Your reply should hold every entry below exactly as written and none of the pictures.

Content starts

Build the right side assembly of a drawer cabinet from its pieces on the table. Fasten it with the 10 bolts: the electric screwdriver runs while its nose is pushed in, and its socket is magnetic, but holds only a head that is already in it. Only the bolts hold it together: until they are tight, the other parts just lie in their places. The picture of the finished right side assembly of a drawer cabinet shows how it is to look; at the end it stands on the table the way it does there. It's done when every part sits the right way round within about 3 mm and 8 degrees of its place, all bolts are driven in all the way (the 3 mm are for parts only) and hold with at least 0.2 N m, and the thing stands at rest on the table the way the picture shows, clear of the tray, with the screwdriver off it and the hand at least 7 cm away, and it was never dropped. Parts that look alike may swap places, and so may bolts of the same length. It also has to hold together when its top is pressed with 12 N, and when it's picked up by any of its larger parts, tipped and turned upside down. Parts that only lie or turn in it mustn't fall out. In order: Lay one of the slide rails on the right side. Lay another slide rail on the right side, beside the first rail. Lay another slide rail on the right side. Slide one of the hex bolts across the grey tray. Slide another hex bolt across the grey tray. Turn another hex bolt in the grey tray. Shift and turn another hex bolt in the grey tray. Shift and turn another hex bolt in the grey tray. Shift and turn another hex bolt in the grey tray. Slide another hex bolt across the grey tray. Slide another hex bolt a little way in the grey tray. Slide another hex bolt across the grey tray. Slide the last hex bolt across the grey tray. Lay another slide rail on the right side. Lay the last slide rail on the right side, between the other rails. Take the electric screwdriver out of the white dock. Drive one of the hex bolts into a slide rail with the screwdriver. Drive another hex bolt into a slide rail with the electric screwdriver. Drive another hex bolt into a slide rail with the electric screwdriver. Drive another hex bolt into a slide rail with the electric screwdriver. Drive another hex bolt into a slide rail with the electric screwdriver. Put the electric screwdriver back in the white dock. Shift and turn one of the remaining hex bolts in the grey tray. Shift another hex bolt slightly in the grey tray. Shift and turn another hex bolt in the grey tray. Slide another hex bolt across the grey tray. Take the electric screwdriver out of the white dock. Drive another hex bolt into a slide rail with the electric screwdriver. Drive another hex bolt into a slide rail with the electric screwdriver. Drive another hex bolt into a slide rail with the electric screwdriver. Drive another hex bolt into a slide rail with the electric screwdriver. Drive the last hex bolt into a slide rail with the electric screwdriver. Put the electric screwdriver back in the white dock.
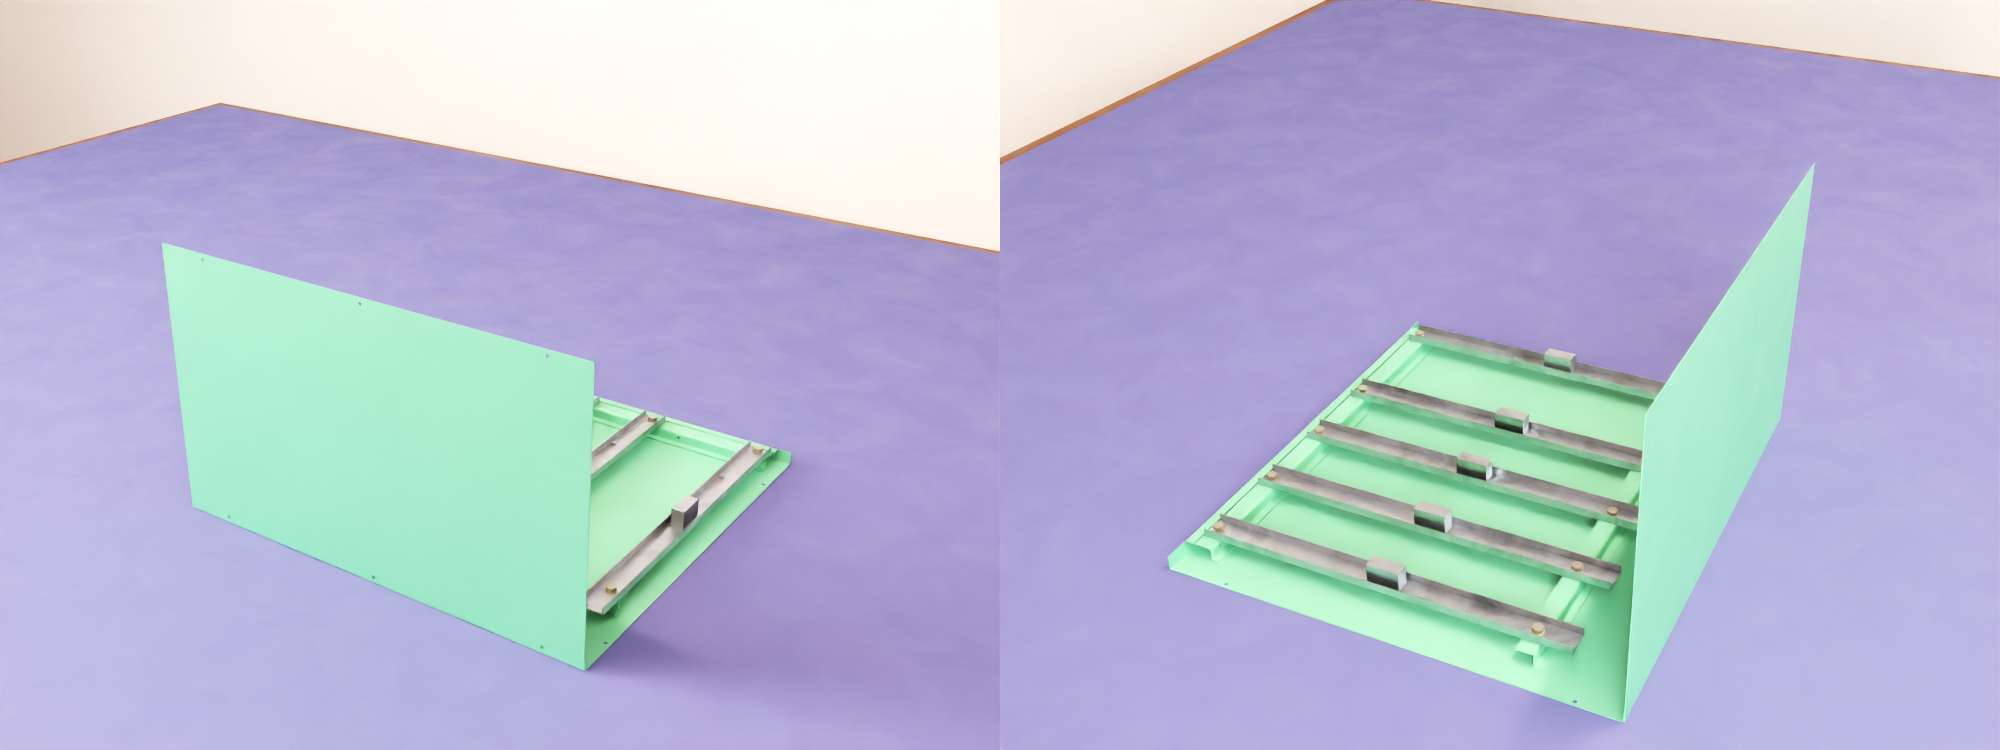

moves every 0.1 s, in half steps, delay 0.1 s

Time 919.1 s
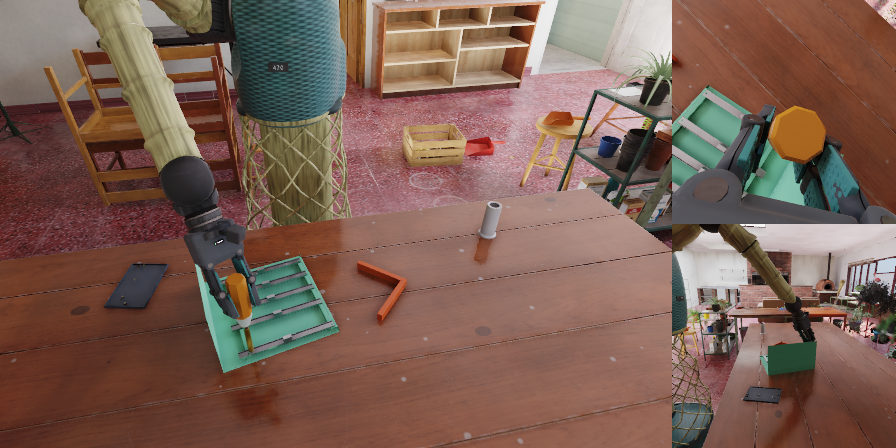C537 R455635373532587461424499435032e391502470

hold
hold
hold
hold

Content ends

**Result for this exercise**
Build the right side assembly of a drawer cabinet from its pieces on the table. Fasten it with the 10 bolts: the electric screwdriver runs while its nose is pushed in, and its socket is magnetic, but holds only a head that is already in it. Only the bolts hold it together: until they are tight, the other parts just lie in their places. The picture of the finished right side assembly of a drawer cabinet shows how it is to look; at the end it stands on the table the way it does there. It's done when every part sits the right way round within about 3 mm and 8 degrees of its place, all bolts are driven in all the way (the 3 mm are for parts only) and hold with at least 0.2 N m, and the thing stands at rest on the table the way the picture shows, clear of the tray, with the screwdriver off it and the hand at least 7 cm away, and it was never dropped. Parts that look alike may swap places, and so may bolts of the same length. It also has to hold together when its top is pressed with 12 N, and when it's picked up by any of its larger parts, tipped and turned upside down. Parts that only lie or turn in it mustn't fall out. In order: Lay one of the slide rails on the right side. Lay another slide rail on the right side, beside the first rail. Lay another slide rail on the right side. Slide one of the hex bolts across the grey tray. Slide another hex bolt across the grey tray. Turn another hex bolt in the grey tray. Shift and turn another hex bolt in the grey tray. Shift and turn another hex bolt in the grey tray. Shift and turn another hex bolt in the grey tray. Slide another hex bolt across the grey tray. Slide another hex bolt a little way in the grey tray. Slide another hex bolt across the grey tray. Slide the last hex bolt across the grey tray. Lay another slide rail on the right side. Lay the last slide rail on the right side, between the other rails. Take the electric screwdriver out of the white dock. Drive one of the hex bolts into a slide rail with the screwdriver. Drive another hex bolt into a slide rail with the electric screwdriver. Drive another hex bolt into a slide rail with the electric screwdriver. Drive another hex bolt into a slide rail with the electric screwdriver. Drive another hex bolt into a slide rail with the electric screwdriver. Put the electric screwdriver back in the white dock. Shift and turn one of the remaining hex bolts in the grey tray. Shift another hex bolt slightly in the grey tray. Shift and turn another hex bolt in the grey tray. Slide another hex bolt across the grey tray. Take the electric screwdriver out of the white dock. Drive another hex bolt into a slide rail with the electric screwdriver. Drive another hex bolt into a slide rail with the electric screwdriver. Drive another hex bolt into a slide rail with the electric screwdriver. Drive another hex bolt into a slide rail with the electric screwdriver. Drive the last hex bolt into a slide rail with the electric screwdriver. Put the electric screwdriver back in the white dock.

moves every 0.1 s, in half steps, delay 0.1 s

Time 919.1 s
C537 R455635373532587461424499435032e391502470

hold
hold
hold
hold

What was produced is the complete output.